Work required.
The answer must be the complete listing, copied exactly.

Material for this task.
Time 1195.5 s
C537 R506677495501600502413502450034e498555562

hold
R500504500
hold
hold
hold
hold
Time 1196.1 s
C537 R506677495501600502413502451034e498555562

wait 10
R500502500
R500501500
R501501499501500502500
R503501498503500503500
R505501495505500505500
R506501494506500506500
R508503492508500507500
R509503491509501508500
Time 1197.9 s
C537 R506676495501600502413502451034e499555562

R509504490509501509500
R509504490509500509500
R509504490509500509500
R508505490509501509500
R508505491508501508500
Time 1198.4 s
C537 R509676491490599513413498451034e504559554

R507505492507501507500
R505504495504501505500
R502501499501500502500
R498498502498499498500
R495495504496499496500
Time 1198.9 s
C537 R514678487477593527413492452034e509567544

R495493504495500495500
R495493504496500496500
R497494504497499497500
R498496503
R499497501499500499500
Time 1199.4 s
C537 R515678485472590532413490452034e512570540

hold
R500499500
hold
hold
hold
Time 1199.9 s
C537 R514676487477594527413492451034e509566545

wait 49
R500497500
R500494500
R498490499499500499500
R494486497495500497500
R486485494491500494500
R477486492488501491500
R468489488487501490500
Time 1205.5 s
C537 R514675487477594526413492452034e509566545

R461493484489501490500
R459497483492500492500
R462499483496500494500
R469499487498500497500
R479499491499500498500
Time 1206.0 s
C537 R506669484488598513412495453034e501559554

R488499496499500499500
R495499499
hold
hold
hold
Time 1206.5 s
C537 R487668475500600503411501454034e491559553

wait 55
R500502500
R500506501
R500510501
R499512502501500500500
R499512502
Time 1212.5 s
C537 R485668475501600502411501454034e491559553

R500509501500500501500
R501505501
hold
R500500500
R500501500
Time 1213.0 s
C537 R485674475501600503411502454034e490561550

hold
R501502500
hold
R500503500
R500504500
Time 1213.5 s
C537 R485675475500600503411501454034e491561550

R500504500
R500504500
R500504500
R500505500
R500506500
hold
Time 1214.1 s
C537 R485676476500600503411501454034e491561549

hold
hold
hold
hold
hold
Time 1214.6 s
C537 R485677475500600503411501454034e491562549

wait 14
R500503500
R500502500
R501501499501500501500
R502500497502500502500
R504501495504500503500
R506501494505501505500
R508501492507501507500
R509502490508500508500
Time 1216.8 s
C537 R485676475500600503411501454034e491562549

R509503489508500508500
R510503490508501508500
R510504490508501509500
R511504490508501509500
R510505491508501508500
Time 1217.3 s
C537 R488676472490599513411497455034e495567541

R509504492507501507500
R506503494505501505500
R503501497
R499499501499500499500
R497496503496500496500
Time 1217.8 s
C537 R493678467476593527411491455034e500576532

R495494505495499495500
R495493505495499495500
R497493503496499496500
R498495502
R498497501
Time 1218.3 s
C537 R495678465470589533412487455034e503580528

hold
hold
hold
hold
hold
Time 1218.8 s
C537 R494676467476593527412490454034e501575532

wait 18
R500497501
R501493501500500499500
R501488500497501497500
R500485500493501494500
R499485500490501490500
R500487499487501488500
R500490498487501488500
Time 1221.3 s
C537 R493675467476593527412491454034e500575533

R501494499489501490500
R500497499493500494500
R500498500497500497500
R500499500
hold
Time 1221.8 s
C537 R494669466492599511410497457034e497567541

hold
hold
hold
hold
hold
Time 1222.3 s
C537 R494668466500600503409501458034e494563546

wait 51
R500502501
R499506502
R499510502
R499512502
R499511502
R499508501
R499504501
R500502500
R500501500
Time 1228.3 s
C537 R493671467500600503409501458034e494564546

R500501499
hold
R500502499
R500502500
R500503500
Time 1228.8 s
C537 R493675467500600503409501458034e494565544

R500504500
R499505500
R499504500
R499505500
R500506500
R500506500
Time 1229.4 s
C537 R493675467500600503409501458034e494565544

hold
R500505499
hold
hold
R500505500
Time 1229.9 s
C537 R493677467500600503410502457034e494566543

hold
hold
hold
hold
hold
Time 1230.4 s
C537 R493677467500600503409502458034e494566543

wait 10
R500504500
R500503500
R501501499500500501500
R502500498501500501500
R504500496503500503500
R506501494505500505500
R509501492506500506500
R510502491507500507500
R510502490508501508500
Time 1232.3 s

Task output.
Time 1195.5 s
C537 R506677495501600502413502450034e498555562

hold
R500504500
hold
hold
hold
hold
Time 1196.1 s
C537 R506677495501600502413502451034e498555562

wait 10
R500502500
R500501500
R501501499501500502500
R503501498503500503500
R505501495505500505500
R506501494506500506500
R508503492508500507500
R509503491509501508500
Time 1197.9 s
C537 R506676495501600502413502451034e499555562

R509504490509501509500
R509504490509500509500
R509504490509500509500
R508505490509501509500
R508505491508501508500
Time 1198.4 s
C537 R509676491490599513413498451034e504559554

R507505492507501507500
R505504495504501505500
R502501499501500502500
R498498502498499498500
R495495504496499496500
Time 1198.9 s
C537 R514678487477593527413492452034e509567544

R495493504495500495500
R495493504496500496500
R497494504497499497500
R498496503
R499497501499500499500
Time 1199.4 s
C537 R515678485472590532413490452034e512570540

hold
R500499500
hold
hold
hold
Time 1199.9 s
C537 R514676487477594527413492451034e509566545

wait 49
R500497500
R500494500
R498490499499500499500
R494486497495500497500
R486485494491500494500
R477486492488501491500
R468489488487501490500
Time 1205.5 s
C537 R514675487477594526413492452034e509566545

R461493484489501490500
R459497483492500492500
R462499483496500494500
R469499487498500497500
R479499491499500498500
Time 1206.0 s
C537 R506669484488598513412495453034e501559554

R488499496499500499500
R495499499
hold
hold
hold
Time 1206.5 s
C537 R487668475500600503411501454034e491559553

wait 55
R500502500
R500506501
R500510501
R499512502501500500500
R499512502
Time 1212.5 s
C537 R485668475501600502411501454034e491559553

R500509501500500501500
R501505501
hold
R500500500
R500501500
Time 1213.0 s
C537 R485674475501600503411502454034e490561550

hold
R501502500
hold
R500503500
R500504500
Time 1213.5 s
C537 R485675475500600503411501454034e491561550

R500504500
R500504500
R500504500
R500505500
R500506500
hold
Time 1214.1 s
C537 R485676476500600503411501454034e491561549

hold
hold
hold
hold
hold
Time 1214.6 s
C537 R485677475500600503411501454034e491562549

wait 14
R500503500
R500502500
R501501499501500501500
R502500497502500502500
R504501495504500503500
R506501494505501505500
R508501492507501507500
R509502490508500508500
Time 1216.8 s
C537 R485676475500600503411501454034e491562549

R509503489508500508500
R510503490508501508500
R510504490508501509500
R511504490508501509500
R510505491508501508500
Time 1217.3 s
C537 R488676472490599513411497455034e495567541

R509504492507501507500
R506503494505501505500
R503501497
R499499501499500499500
R497496503496500496500
Time 1217.8 s
C537 R493678467476593527411491455034e500576532

R495494505495499495500
R495493505495499495500
R497493503496499496500
R498495502
R498497501
Time 1218.3 s
C537 R495678465470589533412487455034e503580528

hold
hold
hold
hold
hold
Time 1218.8 s
C537 R494676467476593527412490454034e501575532

wait 18
R500497501
R501493501500500499500
R501488500497501497500
R500485500493501494500
R499485500490501490500
R500487499487501488500
R500490498487501488500
Time 1221.3 s
C537 R493675467476593527412491454034e500575533

R501494499489501490500
R500497499493500494500
R500498500497500497500
R500499500
hold
Time 1221.8 s
C537 R494669466492599511410497457034e497567541

hold
hold
hold
hold
hold
Time 1222.3 s
C537 R494668466500600503409501458034e494563546

wait 51
R500502501
R499506502
R499510502
R499512502
R499511502
R499508501
R499504501
R500502500
R500501500
Time 1228.3 s
C537 R493671467500600503409501458034e494564546

R500501499
hold
R500502499
R500502500
R500503500
Time 1228.8 s
C537 R493675467500600503409501458034e494565544

R500504500
R499505500
R499504500
R499505500
R500506500
R500506500
Time 1229.4 s
C537 R493675467500600503409501458034e494565544

hold
R500505499
hold
hold
R500505500
Time 1229.9 s
C537 R493677467500600503410502457034e494566543

hold
hold
hold
hold
hold
Time 1230.4 s
C537 R493677467500600503409502458034e494566543

wait 10
R500504500
R500503500
R501501499500500501500
R502500498501500501500
R504500496503500503500
R506501494505500505500
R509501492506500506500
R510502491507500507500
R510502490508501508500
Time 1232.3 s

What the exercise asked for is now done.